Ai microfoni di Cittaceleste.it l'ultimo saluto di Beppe Signori a Felice Pulici
Di Ramona Marconi
ROMA - Si è spento ieri, al Policlinico di Roma Felice Pulici, portiere della Lazio che nel 1974 vinse con Tommaso Maestrelli il suo primo scudetto.

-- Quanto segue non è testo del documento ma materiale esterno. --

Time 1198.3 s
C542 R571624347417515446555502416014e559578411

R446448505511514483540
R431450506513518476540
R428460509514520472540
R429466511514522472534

Un altro barlume biancoeleste se ne va, lasciando un vuoto importante nei cuori dei tifosi e di tutti coloro che hanno avuto la fortuna di conoscerlo. Un papà, a detta di molti. Da tempo malato, Felice era uscito dai radar del calcio. Riservato e dall'animo gentile, con la stessa riservatezza se ne è andato. Ai microfoni di Cittaceleste.it lo ricorda Beppe Signori: "Ho avuto il grande onore e la fortuna di conoscerlo: mi ha dato tanti consigli importanti. Ma lui era questo. Il suo sorriso, la sua serietà, la sua grande lazialità lo hanno reso un'icona e una figura importantissima per i laziali. La notizia della sua scomparsa mi ha profondamente addolorato. Lo ricorderò sempre per la sua generosità nel dispensare sorrisi e consigli".